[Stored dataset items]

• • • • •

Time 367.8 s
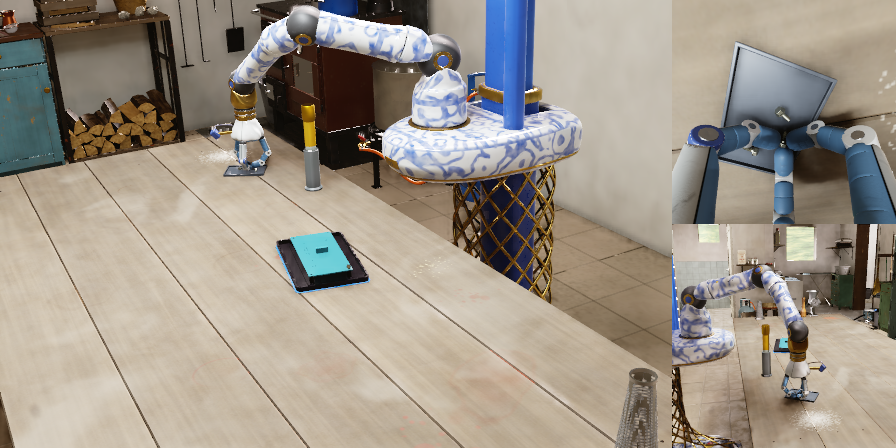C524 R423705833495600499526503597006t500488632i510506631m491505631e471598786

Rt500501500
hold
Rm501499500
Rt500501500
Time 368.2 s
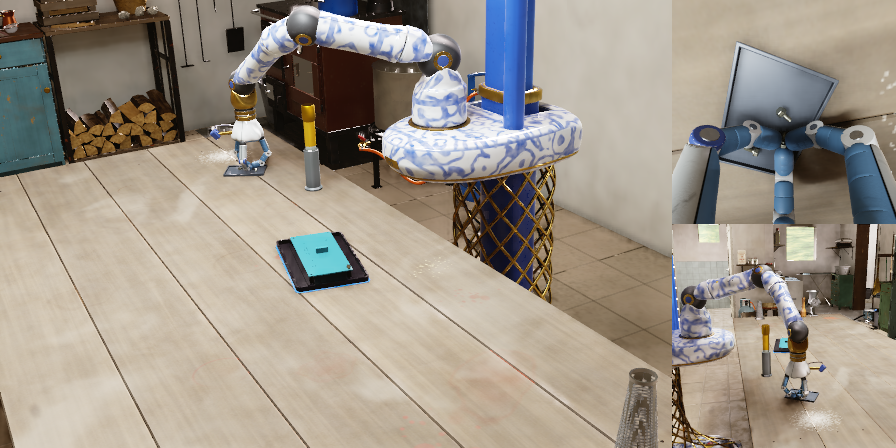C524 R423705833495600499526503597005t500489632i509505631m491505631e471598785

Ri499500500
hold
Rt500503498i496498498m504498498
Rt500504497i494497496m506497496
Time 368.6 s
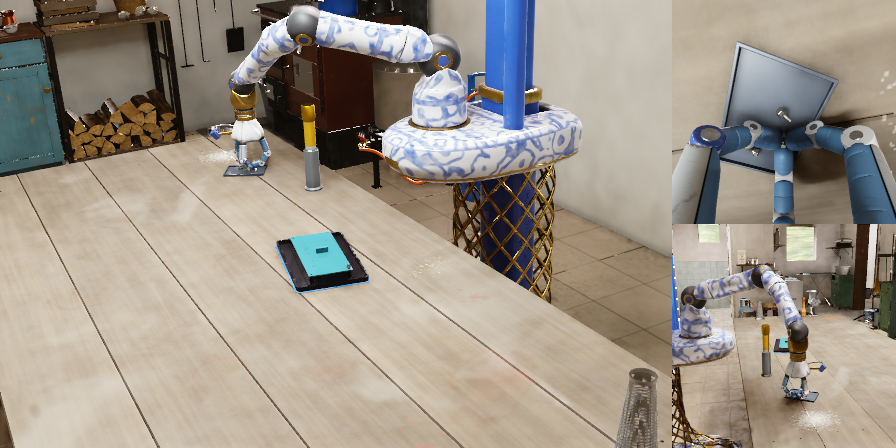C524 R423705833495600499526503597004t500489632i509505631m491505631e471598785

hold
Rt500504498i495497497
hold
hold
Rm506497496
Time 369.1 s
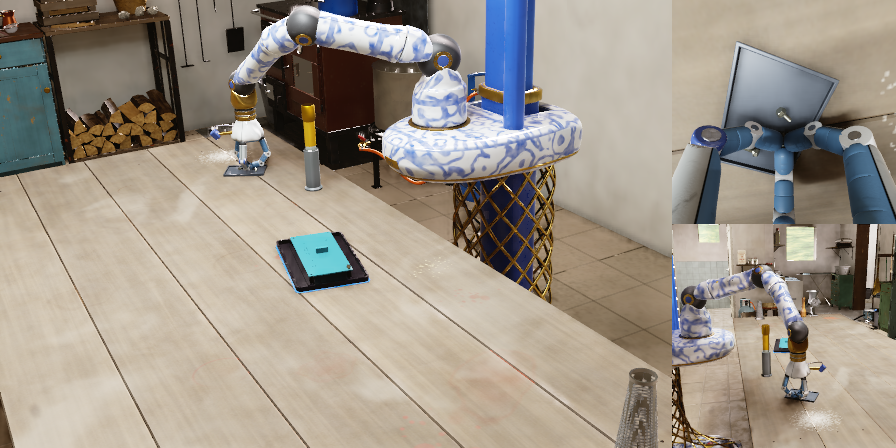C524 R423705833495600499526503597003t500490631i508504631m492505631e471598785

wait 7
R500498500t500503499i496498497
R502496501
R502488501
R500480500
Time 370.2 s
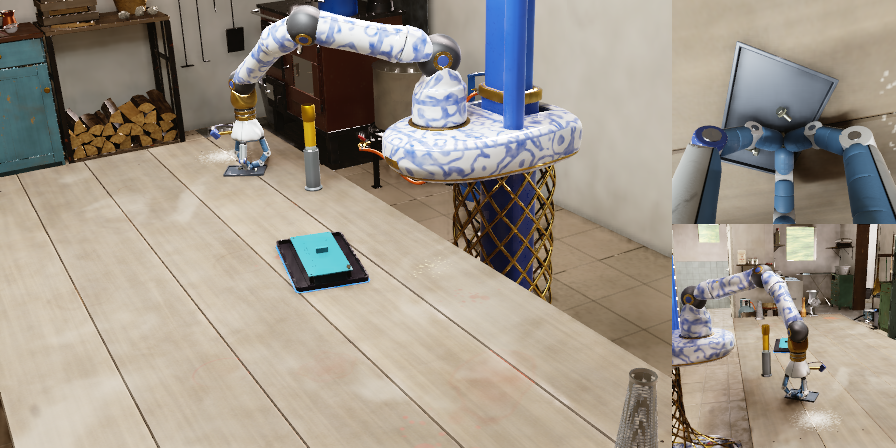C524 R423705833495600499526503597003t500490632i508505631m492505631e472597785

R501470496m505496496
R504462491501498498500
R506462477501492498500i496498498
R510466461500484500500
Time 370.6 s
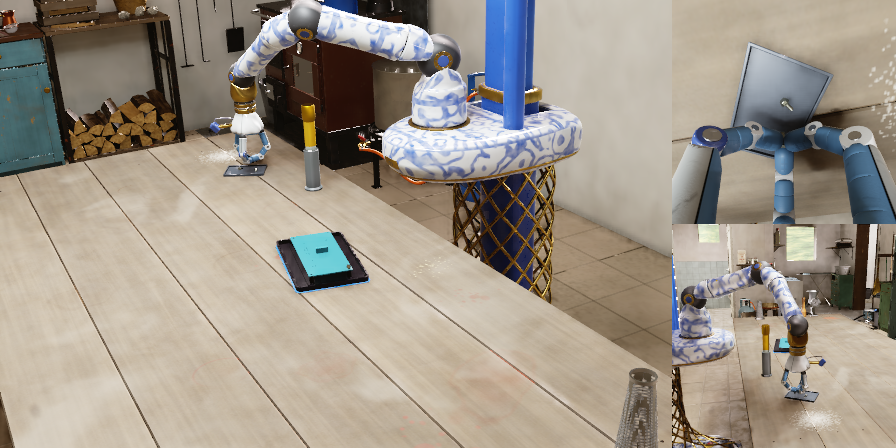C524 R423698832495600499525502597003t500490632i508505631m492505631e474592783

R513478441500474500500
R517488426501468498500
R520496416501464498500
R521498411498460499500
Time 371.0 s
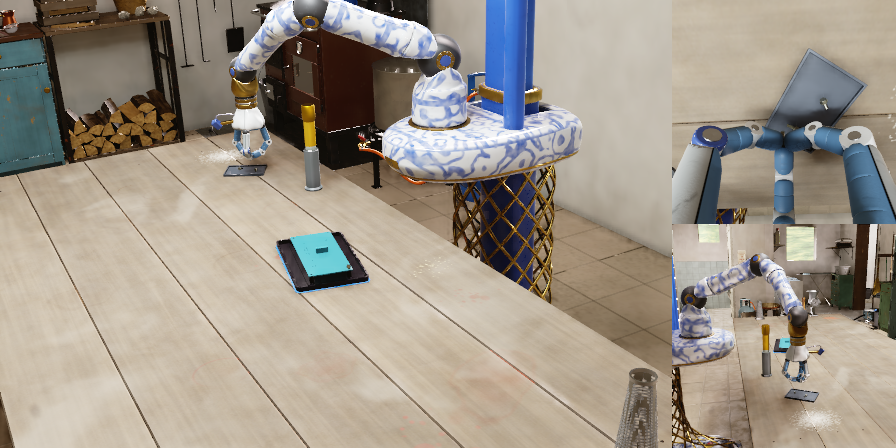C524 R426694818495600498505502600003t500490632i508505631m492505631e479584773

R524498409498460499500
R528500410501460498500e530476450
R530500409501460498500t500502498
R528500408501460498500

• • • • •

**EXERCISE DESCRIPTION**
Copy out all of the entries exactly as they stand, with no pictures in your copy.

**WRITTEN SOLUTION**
Time 367.8 s
C524 R423705833495600499526503597006t500488632i510506631m491505631e471598786

Rt500501500
hold
Rm501499500
Rt500501500
Time 368.2 s
C524 R423705833495600499526503597005t500489632i509505631m491505631e471598785

Ri499500500
hold
Rt500503498i496498498m504498498
Rt500504497i494497496m506497496
Time 368.6 s
C524 R423705833495600499526503597004t500489632i509505631m491505631e471598785

hold
Rt500504498i495497497
hold
hold
Rm506497496
Time 369.1 s
C524 R423705833495600499526503597003t500490631i508504631m492505631e471598785

wait 7
R500498500t500503499i496498497
R502496501
R502488501
R500480500
Time 370.2 s
C524 R423705833495600499526503597003t500490632i508505631m492505631e472597785

R501470496m505496496
R504462491501498498500
R506462477501492498500i496498498
R510466461500484500500
Time 370.6 s
C524 R423698832495600499525502597003t500490632i508505631m492505631e474592783

R513478441500474500500
R517488426501468498500
R520496416501464498500
R521498411498460499500
Time 371.0 s
C524 R426694818495600498505502600003t500490632i508505631m492505631e479584773

R524498409498460499500
R528500410501460498500e530476450
R530500409501460498500t500502498
R528500408501460498500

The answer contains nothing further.